Artikel ini awalnya diterbitkan oleh Grist. Daftar untuk menerima buletin mingguan Grist di sini.
Jeruk identik dengan Florida. Buah yang lezat ini dapat ditemukan menghiasi berbagai hal, mulai dari pelat nomor hingga kenang-kenangan unik. Tanyakan kepada penduduk Florida mana pun dan mereka akan memberi tahu Anda bahwa tanaman ini merupakan ciri khas Negara Bagian Sunshine.
Jay Clark akan langsung setuju. Dia berusia 80 tahun dan merupakan petani generasi ketiga yang telah menggarap lahan milik keluarganya di Wauchula sejak tahun 1950-an. Namun, dia tidak yakin berapa lama lagi dia bisa bertahan. Dua tahun lalu, Badai Ian menghantam pohon-pohon yang sudah melemah akibat penyakit ganas dan tak tersembuhkan yang disebut citrus greening. Butuh waktu lebih dari setahun untuk pulih setelah “seluruh tanaman pada dasarnya tertiup” oleh angin berkecepatan 150 mil per jam. “Ini perjuangan yang berat,” kata Clark. “Saya rasa kami terlalu keras kepala untuk menyerah, tetapi ini bukan bisnis yang menguntungkan saat ini.”
Keluarganya pernah memiliki lahan seluas hampir 500 hektar di Florida bagian tengah, tempat mereka menanam jeruk dan beternak sapi. Mereka telah menjual sebagian besar lahan tersebut dalam beberapa tahun terakhir, dan telah memperkecil perkebunan jeruk mereka. “Kami lebih fokus pada sapi,” katanya. “Semua orang mencari tanaman atau solusi alternatif.”
Negara bagian ini, yang menanam sekitar 17 persen jeruk, jeruk bali, dan buah asam lainnya di negara ini, hanya menghasilkan 18,1 juta kotak selama musim tanam 2022-23, panen terkecil dalam hampir satu abad. Itu adalah penurunan 60 persen dari musim sebelumnya, penurunan yang sebagian besar disebabkan oleh dampak gabungan dari patogen misterius dan badai. Tahun ini, perkiraan akhir USDA yang baru saja dirilis untuk musim tersebut menunjukkan lonjakan produksi sebesar 11,4 persen dibandingkan tahun lalu, tetapi itu bahkan tidak setengah dari apa yang diproduksi selama musim 2021-22.

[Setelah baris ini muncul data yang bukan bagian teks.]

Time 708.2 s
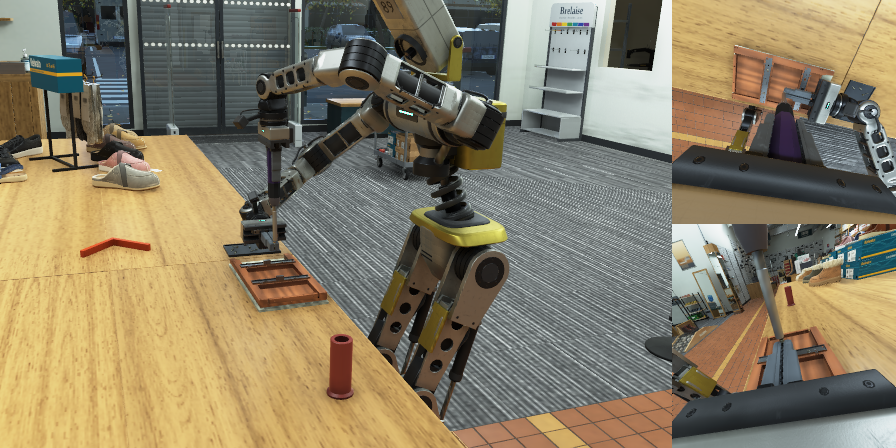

Konsumen di seluruh negeri merasakan tekanan dari kemerosotan ekonomi, yang diperparah oleh banjir yang menghambat panen di Brasil, eksportir jus jeruk terbesar di dunia. Semua ini telah mendorong harga minuman tersebut ke rekor tertinggi.
Karena perubahan iklim membuat badai lebih mungkin terjadi, penyakit membunuh lebih banyak pohon, dan air menjadi lebih langka, industri jeruk Florida yang bernilai hampir $7 miliar menghadapi ancaman eksistensial. Negara Bagian Sunshine, yang pernah menjadi salah satu produsen jeruk terkemuka di dunia dan hingga tahun 2014 memproduksi hampir tiga perempat jeruk nasional, telah melewati tantangan seperti itu sebelumnya. Para petani jeruknya tangguh. Beberapa yakin bahwa penelitian yang sedang berlangsung akan menemukan obat untuk penyakit jeruk hijau, yang akan sangat membantu pemulihan. Yang lain kurang optimis tentang jalan ke depan, mengatakan bahaya yang mereka hadapi sekarang adalah pertanda masa depan.

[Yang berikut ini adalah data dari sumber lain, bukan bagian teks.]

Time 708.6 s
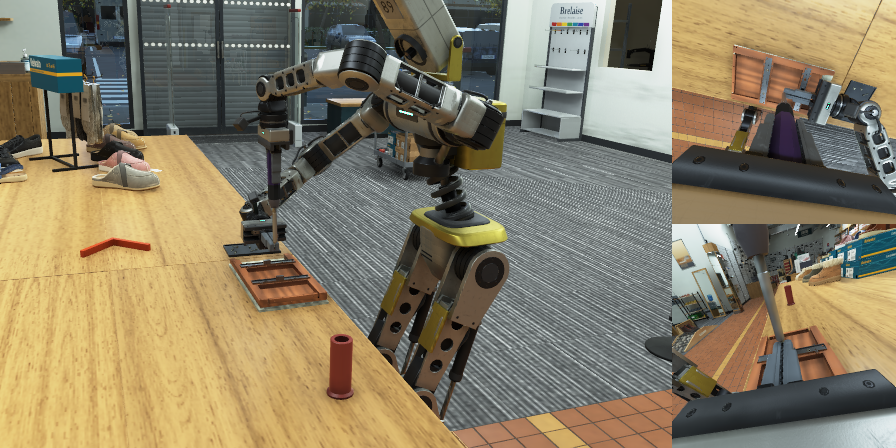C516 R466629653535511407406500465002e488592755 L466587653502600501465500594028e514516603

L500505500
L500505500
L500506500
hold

“Kami masih di sini, tetapi situasinya tidak baik. Kami di sini, tetapi hanya itu,” kata Clark. “Ini lebih besar dari sekadar keluarga kami sebagai petani jeruk. Jika kami tidak menemukan solusi, tidak akan ada industri jeruk.”
Citrus greening, penyakit yang tidak dapat disembuhkan yang disebarkan oleh serangga yang merusak tanaman sebelum akhirnya membunuh pohon, telah mengganggu industri jeruk Florida sejak menyerang kebun Miami hampir dua dekade lalu. Penyakit itu muncul beberapa tahun setelah wabah penyakit kanker jeruk, yang membuat tanaman tidak dapat dipasarkan dan menyebabkan hilangnya jutaan pohon di seluruh negara bagian. Meskipun greening telah muncul di pusat-pusat jeruk lainnya seperti California dan Texas, penyakit itu belum menyerang kebun-kebun komersial di negara-negara bagian tersebut sekeras yang terjadi sekarang. Wabah penyakit busuk daun di Florida sejauh ini merupakan yang terbesar, dan yang paling mahal — sejak 2005, penyakit itu telah memangkas produksi hingga 75 persen. Iklim subtropis Sunshine State sepanjang tahun memungkinkan infestasi menyebar dengan kecepatan yang lebih cepat. Tetapi karena suhu global terus meningkat, penyakit itu diperkirakan akan menyebar ke utara.
“Anda melihat begitu banyak kebun jeruk yang terbengkalai di jalan raya, di semua jalan,” kata Amir Rezazadeh, dari Institut Ilmu Pangan dan Pertanian Universitas Florida. “Sebagian besar pohon itu sekarang sudah mati.”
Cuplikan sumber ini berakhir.